Kur’an’a baktığımızda ağaç kelimesinin çeşitli şekillerde geçtiği görülmektedir. Bir bütün olarak ele alındığında, Kur’an’da doğrudan “ağaç dikiniz” diye bir emir yoktur. Bununla beraber, ağaç, bağ ve bahçelerden o kadar çok ve akıcı bir üslupla bahseder ki, her dikkatli Kur’an okuyucusunda bir ağaç, bağ ve bahçe bilincinin oluşmaması mümkün değildir. Zira, Allah bu alemi yaratırken, onu ağaçlar, bağ ve bahçeler ile süslemiş ve insanın istifadesine sunmuştur. Ağaç kelimesi Kur’an’da 26 defa geçerken, bağ ve bahçe anlamındaki cennet kelimesi ise yaklaşık 146 defa geçmektedir. 

  • O, gökten su indirendir. İşte biz her çeşit bitkiyi onunla bitirdik. O bitkiden de kendisinde üst üste binmiş taneler bitireceğimiz bir yeşillik; hurmanın tomurcuğundan sarkan salkımlar; üzüm bağları; bir kısmı birbirine benzeyen, bir kısmı da benzemeyen zeytin ve nar bahçeleri meydana getirdik. Meyve verirken ve olgunlaştığı zaman her birinin meyvesine bakın! Kuşkusuz bütün bunlarda inanan bir toplum için ibretler vardır. 
  • Çardaklı ve çardaksız (üzüm) bahçeleri, ürünleri çeşit çeşit hurmaları, ekinleri, birbirine benzer ve benzemez biçimde zeytin ve narları yaratan O'dur. Herbiri meyve verdiği zaman meyvesinden yiyin. Devşirilip toplandığı gün de hakkını (zekât ve sadakasını) verin, fakat israf etmeyin; çünkü Allah israf edenleri sevmez (80/Abese: 25-32).
  • (Allah) su sayesinde sizin için ekinler, zeytinler, hurmalar, üzümler ve diğer meyvelerin hepsinden bitirir. İşte bunlarda düşünen bir toplum için büyük bir ibret vardır (16/Nahl: 11).

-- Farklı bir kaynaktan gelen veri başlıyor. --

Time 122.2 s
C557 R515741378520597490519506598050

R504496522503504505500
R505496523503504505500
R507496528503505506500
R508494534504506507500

Görüldüğü gibi bu ayetler su, ağaç, toprak, bağ ve bahçelerden, bulutlardan bahsederek; tabiatı oluşturan bütün unsurlar arasındaki ilahi dengeyi vurgulamakta, tüm bunlardan ibret almamız istenmektedir. Başka bir ifadeyle, kişisel ve günlük hayatımızda başımızı kaldırıp etrafımızdaki âleme farklı bir şekilde bakmamız istenmektedir. Zira bütün mahlûkat sahip oldukları düzen, nizam, ekolojik dengelerle Yaratıcısını göstermektedir.

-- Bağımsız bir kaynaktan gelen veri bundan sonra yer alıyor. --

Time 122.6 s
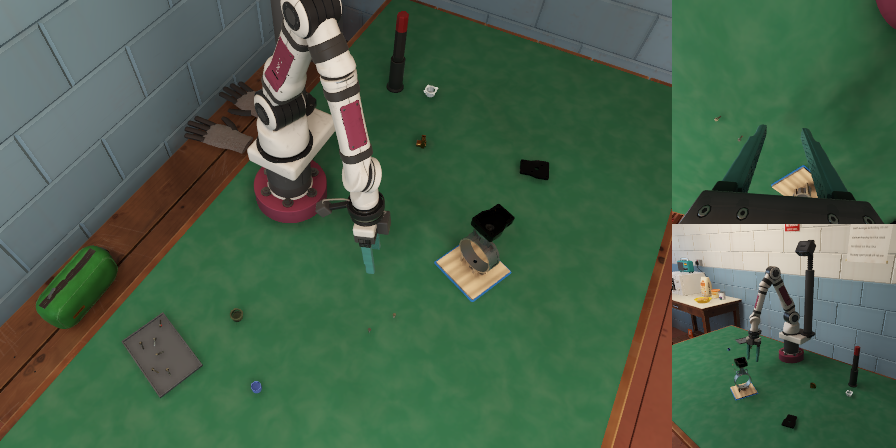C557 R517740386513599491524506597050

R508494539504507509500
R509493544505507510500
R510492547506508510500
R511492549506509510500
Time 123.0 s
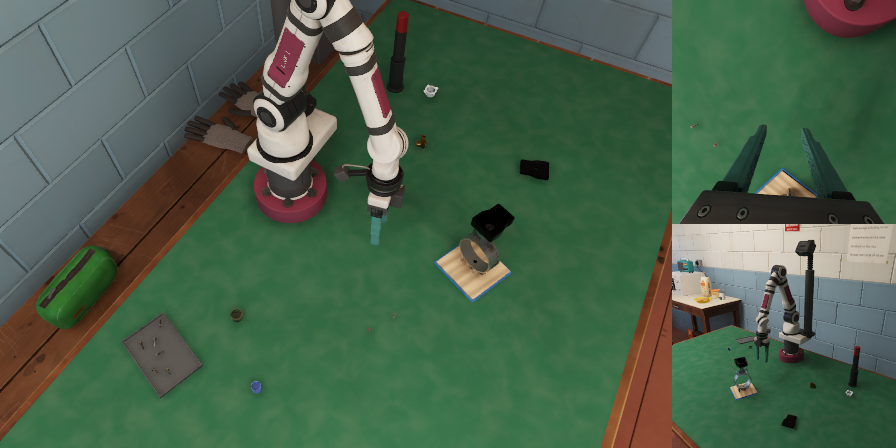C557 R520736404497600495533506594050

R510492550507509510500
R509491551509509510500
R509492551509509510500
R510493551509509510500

Kur’an tabiattaki dengeye de dikkat çekmekte ve arkasından da toplumsal hayatta da dengeye, hak ve hukuka dikkat etmemiz gerektiği sonucunu çıkarmaktadır. Yani hak, hukuk ve denge uymamız gereken evrensel kurallardır:

  • Güneş ve ay bir hesaba göre (hareket etmekte) dir. 
  • Bitkiler ve ağaçlar secde ederler. 
  • Göğü Allah yükseltti ve mîzanı (dengeyi) O koydu. 
  • Sakın dengeyi bozmayın. 
  • Ölçüyü adaletle tutun ve eksik tartmayın (55/Rahman: 5-9).

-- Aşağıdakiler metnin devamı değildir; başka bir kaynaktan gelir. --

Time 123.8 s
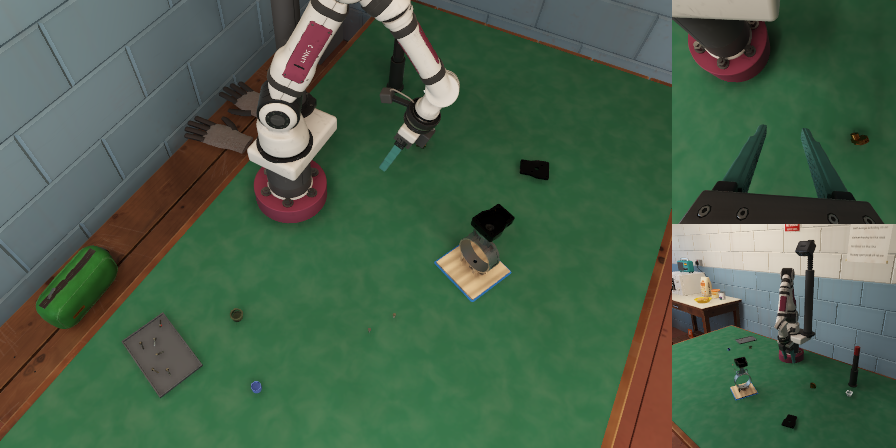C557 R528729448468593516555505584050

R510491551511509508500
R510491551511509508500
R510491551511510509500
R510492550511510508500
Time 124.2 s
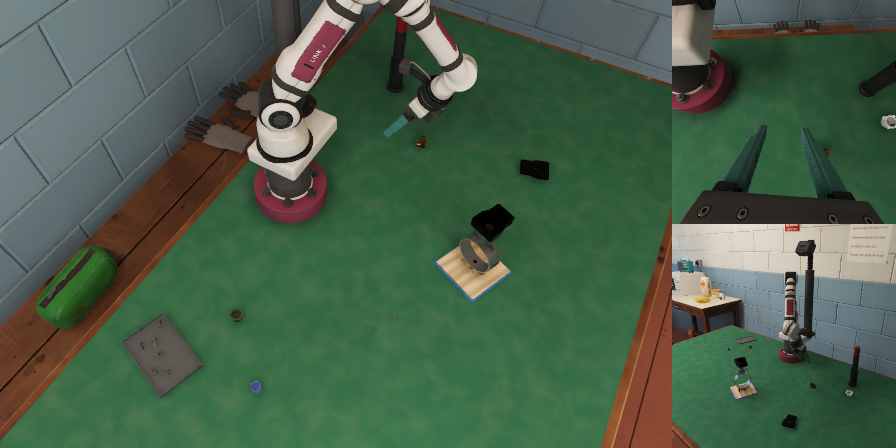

İslâm Dünya Görüşünün, Allah’ın yarattığı ve kendi varlığının ayetleri olarak bildirdiği ekolojik dengeleri, tabiattaki nizam, intizam ve düzeni yok eden, bozan tahrip eden bir halifelik anlayışını onaylamayacağı açıktır. Birinci Halife olan Hz. Ebu Bekir’in Mute savaşına yolladığı askerlerine verdiği talimat konumuz açısından ve daha birçok açıdan dikkat çekicidir: 

  • “Davanıza ihanet etmeyin. Savaşta bile insaftan ayrılmayın. Çocukları, yaşlıları, kadınları öldürmeyin, zulmetmeyin. Hurma ve diğer meyve ağaçlarını, koyun, keçi ve diğer hayvanları yemenin dışında bir amaçla kesmeyin, telef etmeyin. Kiliselerde ibadete çekilenlere rastlarsanız onları ibadetleri ile başbaşa bırakın. Size yiyecek, içecek ikram edilirse “Bismillah” demeden yemeyin, içmeyin” (İbnü'l-Esir, 1987).

İnsan Allah'ın yeryüzündeki halifesidir. Halife demek, vekil demektir. Bunun anlamı ise, insanın Allah’ın yeryüzünden sorumlu tuttuğu, yeryüzünün sorumluluk ve korunmasını ona bıraktığı tek varlıktır. Bu vekil, bu âlemi belli bir düzen, denge ve ahenkle yaratan Zat’ın emanetine ihanet edemez. Bu düzeni ve ahengi bozduğu ve tahrip ettiği anda artık o kötü bir vekil olarak anılacaktır.